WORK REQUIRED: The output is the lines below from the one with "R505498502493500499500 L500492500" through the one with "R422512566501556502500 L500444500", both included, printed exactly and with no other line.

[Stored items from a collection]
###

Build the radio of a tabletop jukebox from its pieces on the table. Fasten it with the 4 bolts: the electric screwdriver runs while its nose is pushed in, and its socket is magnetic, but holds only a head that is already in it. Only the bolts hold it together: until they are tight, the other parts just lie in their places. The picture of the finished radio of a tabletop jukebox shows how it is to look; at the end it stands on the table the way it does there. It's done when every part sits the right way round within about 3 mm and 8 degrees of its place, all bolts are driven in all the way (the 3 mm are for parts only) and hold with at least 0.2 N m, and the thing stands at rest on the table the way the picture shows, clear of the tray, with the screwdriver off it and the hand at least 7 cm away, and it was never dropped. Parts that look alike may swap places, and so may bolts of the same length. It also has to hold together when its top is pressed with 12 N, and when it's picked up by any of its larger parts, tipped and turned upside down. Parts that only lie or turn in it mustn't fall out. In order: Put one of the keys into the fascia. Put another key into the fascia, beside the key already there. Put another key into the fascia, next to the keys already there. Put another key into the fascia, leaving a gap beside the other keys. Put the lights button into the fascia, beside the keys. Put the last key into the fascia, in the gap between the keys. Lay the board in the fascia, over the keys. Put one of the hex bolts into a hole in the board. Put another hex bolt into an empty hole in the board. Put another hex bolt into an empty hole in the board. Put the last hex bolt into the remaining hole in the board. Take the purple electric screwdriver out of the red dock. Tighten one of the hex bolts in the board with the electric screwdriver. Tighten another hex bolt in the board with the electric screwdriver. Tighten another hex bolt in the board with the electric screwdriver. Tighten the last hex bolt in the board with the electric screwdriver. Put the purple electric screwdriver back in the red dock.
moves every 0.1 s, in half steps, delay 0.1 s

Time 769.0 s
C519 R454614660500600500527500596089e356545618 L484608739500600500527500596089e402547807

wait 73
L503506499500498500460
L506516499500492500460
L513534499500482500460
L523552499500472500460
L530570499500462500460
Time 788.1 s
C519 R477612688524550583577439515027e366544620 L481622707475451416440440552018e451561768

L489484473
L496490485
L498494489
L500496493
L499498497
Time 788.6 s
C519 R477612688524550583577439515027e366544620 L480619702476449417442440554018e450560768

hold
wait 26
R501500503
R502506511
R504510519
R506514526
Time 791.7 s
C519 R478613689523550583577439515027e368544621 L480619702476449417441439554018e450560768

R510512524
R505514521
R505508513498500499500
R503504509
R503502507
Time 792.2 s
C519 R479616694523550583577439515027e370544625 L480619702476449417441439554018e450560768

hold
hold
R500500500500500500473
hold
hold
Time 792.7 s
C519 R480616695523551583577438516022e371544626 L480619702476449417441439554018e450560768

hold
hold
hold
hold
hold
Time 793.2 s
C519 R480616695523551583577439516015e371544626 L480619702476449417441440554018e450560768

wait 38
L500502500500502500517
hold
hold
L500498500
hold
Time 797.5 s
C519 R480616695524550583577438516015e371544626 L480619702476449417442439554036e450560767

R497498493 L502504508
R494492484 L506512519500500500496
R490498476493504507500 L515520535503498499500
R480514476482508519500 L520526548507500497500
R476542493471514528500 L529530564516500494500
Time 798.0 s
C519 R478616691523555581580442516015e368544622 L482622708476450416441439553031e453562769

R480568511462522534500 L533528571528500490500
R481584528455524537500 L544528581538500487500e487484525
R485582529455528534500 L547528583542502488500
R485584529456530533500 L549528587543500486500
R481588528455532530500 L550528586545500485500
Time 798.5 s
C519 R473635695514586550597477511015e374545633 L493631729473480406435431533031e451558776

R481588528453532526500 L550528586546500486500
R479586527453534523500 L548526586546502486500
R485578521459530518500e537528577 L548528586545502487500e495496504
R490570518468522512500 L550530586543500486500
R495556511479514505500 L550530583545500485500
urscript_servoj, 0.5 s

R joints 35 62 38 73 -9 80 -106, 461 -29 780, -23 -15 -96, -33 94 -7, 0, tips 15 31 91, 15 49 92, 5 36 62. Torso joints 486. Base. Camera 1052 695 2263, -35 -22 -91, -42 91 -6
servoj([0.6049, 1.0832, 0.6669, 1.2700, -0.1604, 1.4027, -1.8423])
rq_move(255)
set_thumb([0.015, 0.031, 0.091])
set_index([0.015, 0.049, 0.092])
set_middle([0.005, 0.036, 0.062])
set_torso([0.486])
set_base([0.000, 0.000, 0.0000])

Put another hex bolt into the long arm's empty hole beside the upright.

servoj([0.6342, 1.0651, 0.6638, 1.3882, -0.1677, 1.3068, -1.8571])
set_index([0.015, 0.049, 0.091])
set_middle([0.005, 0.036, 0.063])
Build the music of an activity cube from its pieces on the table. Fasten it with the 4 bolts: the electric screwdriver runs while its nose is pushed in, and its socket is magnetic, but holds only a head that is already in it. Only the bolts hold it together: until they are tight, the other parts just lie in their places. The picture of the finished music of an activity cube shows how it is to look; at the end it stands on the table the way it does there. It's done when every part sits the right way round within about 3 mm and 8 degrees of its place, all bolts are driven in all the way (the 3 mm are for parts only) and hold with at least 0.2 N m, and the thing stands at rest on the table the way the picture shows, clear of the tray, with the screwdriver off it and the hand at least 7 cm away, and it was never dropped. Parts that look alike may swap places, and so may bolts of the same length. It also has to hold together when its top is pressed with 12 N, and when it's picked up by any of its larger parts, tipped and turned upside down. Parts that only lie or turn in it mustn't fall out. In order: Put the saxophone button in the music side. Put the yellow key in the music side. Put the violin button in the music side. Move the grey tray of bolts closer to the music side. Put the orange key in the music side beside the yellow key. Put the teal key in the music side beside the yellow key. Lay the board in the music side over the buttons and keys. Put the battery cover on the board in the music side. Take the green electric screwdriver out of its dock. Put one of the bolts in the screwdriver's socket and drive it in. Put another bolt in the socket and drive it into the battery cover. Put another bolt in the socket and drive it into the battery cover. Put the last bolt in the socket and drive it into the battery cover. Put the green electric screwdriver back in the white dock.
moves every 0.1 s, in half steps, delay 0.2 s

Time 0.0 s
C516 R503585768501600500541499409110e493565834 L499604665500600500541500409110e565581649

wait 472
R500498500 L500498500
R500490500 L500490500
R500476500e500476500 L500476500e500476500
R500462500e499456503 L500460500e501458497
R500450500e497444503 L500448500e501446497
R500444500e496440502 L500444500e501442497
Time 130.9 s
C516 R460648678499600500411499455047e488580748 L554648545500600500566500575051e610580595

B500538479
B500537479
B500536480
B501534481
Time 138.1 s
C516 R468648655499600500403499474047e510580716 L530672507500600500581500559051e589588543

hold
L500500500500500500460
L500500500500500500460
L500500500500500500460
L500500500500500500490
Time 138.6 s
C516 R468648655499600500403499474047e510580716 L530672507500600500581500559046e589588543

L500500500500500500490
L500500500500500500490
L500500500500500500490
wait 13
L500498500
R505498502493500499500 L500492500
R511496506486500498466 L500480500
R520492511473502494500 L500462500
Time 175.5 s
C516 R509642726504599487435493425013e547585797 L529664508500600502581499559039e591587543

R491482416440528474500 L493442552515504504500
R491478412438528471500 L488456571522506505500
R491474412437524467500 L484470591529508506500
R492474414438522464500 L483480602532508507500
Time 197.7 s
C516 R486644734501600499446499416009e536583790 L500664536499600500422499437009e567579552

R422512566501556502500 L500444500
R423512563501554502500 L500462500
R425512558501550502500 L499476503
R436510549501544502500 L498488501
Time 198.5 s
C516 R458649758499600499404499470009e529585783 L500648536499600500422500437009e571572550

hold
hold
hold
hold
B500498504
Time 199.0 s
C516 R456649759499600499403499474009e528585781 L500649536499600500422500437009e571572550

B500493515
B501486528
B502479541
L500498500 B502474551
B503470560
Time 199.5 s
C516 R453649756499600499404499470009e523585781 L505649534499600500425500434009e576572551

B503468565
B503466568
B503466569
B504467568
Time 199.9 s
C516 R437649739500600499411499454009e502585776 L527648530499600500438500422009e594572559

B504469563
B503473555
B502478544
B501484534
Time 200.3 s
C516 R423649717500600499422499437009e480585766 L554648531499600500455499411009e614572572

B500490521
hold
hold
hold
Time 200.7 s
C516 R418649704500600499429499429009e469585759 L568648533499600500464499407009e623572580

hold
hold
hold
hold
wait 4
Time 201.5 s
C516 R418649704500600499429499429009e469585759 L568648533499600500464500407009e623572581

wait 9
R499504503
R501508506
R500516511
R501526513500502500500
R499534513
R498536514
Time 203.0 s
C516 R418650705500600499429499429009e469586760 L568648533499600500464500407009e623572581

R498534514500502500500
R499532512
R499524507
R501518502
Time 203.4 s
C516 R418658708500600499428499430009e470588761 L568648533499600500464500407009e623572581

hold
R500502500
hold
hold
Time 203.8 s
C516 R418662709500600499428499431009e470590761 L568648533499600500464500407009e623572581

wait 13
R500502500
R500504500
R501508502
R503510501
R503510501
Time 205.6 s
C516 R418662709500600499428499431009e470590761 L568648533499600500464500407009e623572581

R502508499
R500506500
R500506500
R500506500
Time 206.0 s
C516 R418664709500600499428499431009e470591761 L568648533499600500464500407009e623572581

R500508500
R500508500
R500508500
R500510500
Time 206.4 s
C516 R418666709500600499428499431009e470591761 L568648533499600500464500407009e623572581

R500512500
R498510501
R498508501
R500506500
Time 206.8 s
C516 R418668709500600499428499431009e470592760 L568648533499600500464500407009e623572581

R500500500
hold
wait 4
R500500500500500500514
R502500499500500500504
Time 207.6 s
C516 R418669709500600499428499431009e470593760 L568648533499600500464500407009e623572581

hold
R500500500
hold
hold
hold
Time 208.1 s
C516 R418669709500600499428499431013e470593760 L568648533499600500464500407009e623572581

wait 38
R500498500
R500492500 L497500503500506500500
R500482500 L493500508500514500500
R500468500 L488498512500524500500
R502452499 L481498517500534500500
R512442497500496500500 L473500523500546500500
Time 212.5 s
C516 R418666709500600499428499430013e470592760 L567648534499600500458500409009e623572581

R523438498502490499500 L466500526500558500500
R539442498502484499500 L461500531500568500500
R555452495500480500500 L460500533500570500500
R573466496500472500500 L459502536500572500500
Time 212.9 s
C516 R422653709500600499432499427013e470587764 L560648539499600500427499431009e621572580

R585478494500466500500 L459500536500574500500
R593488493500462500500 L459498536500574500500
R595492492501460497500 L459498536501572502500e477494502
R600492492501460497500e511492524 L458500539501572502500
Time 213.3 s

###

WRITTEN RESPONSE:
R505498502493500499500 L500492500
R511496506486500498466 L500480500
R520492511473502494500 L500462500
Time 175.5 s
C516 R509642726504599487435493425013e547585797 L529664508500600502581499559039e591587543

R491482416440528474500 L493442552515504504500
R491478412438528471500 L488456571522506505500
R491474412437524467500 L484470591529508506500
R492474414438522464500 L483480602532508507500
Time 197.7 s
C516 R486644734501600499446499416009e536583790 L500664536499600500422499437009e567579552

R422512566501556502500 L500444500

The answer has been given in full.